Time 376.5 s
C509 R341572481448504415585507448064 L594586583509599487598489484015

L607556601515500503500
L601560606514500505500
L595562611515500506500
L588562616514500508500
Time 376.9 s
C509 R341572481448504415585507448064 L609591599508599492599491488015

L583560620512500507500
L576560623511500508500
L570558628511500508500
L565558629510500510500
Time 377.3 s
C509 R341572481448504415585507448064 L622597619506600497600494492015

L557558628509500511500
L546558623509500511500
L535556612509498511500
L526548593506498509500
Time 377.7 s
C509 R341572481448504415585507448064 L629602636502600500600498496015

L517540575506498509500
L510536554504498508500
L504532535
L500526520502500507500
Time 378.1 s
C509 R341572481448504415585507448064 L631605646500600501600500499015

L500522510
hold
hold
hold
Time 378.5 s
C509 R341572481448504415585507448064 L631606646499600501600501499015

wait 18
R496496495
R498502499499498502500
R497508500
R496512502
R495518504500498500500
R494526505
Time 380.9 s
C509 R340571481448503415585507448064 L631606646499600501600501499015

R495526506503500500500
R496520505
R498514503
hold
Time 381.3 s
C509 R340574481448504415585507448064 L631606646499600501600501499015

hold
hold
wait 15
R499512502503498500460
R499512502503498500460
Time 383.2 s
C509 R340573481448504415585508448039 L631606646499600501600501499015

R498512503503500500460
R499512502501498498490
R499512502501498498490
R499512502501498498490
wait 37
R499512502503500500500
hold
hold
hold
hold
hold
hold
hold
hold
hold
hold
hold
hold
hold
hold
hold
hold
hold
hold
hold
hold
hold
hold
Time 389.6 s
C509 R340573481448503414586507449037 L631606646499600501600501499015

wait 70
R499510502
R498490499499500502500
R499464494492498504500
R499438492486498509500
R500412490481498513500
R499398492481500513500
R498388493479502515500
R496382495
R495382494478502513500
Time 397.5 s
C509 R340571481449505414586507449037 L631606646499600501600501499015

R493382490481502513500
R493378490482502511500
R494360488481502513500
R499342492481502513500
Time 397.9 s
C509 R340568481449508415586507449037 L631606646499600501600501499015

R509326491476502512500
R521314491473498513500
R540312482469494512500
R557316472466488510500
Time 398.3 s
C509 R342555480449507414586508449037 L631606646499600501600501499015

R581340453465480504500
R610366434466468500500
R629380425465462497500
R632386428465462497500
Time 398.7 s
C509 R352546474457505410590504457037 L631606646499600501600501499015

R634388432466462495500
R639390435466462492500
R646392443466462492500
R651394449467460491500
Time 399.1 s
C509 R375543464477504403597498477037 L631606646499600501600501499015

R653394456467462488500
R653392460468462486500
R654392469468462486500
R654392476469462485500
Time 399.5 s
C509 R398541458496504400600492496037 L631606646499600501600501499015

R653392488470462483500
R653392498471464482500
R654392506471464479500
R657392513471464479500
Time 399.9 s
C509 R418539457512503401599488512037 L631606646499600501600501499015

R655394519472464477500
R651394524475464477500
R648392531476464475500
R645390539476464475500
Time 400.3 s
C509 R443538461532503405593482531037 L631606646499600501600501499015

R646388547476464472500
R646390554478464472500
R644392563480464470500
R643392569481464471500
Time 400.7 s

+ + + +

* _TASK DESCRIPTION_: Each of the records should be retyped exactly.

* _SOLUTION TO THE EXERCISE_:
Time 376.5 s
C509 R341572481448504415585507448064 L594586583509599487598489484015

L607556601515500503500
L601560606514500505500
L595562611515500506500
L588562616514500508500
Time 376.9 s
C509 R341572481448504415585507448064 L609591599508599492599491488015

L583560620512500507500
L576560623511500508500
L570558628511500508500
L565558629510500510500
Time 377.3 s
C509 R341572481448504415585507448064 L622597619506600497600494492015

L557558628509500511500
L546558623509500511500
L535556612509498511500
L526548593506498509500
Time 377.7 s
C509 R341572481448504415585507448064 L629602636502600500600498496015

L517540575506498509500
L510536554504498508500
L504532535
L500526520502500507500
Time 378.1 s
C509 R341572481448504415585507448064 L631605646500600501600500499015

L500522510
hold
hold
hold
Time 378.5 s
C509 R341572481448504415585507448064 L631606646499600501600501499015

wait 18
R496496495
R498502499499498502500
R497508500
R496512502
R495518504500498500500
R494526505
Time 380.9 s
C509 R340571481448503415585507448064 L631606646499600501600501499015

R495526506503500500500
R496520505
R498514503
hold
Time 381.3 s
C509 R340574481448504415585507448064 L631606646499600501600501499015

hold
hold
wait 15
R499512502503498500460
R499512502503498500460
Time 383.2 s
C509 R340573481448504415585508448039 L631606646499600501600501499015

R498512503503500500460
R499512502501498498490
R499512502501498498490
R499512502501498498490
wait 37
R499512502503500500500
hold
hold
hold
hold
hold
hold
hold
hold
hold
hold
hold
hold
hold
hold
hold
hold
hold
hold
hold
hold
hold
hold
Time 389.6 s
C509 R340573481448503414586507449037 L631606646499600501600501499015

wait 70
R499510502
R498490499499500502500
R499464494492498504500
R499438492486498509500
R500412490481498513500
R499398492481500513500
R498388493479502515500
R496382495
R495382494478502513500
Time 397.5 s
C509 R340571481449505414586507449037 L631606646499600501600501499015

R493382490481502513500
R493378490482502511500
R494360488481502513500
R499342492481502513500
Time 397.9 s
C509 R340568481449508415586507449037 L631606646499600501600501499015

R509326491476502512500
R521314491473498513500
R540312482469494512500
R557316472466488510500
Time 398.3 s
C509 R342555480449507414586508449037 L631606646499600501600501499015

R581340453465480504500
R610366434466468500500
R629380425465462497500
R632386428465462497500
Time 398.7 s
C509 R352546474457505410590504457037 L631606646499600501600501499015

R634388432466462495500
R639390435466462492500
R646392443466462492500
R651394449467460491500
Time 399.1 s
C509 R375543464477504403597498477037 L631606646499600501600501499015

R653394456467462488500
R653392460468462486500
R654392469468462486500
R654392476469462485500
Time 399.5 s
C509 R398541458496504400600492496037 L631606646499600501600501499015

R653392488470462483500
R653392498471464482500
R654392506471464479500
R657392513471464479500
Time 399.9 s
C509 R418539457512503401599488512037 L631606646499600501600501499015

R655394519472464477500
R651394524475464477500
R648392531476464475500
R645390539476464475500
Time 400.3 s
C509 R443538461532503405593482531037 L631606646499600501600501499015

R646388547476464472500
R646390554478464472500
R644392563480464470500
R643392569481464471500
Time 400.7 s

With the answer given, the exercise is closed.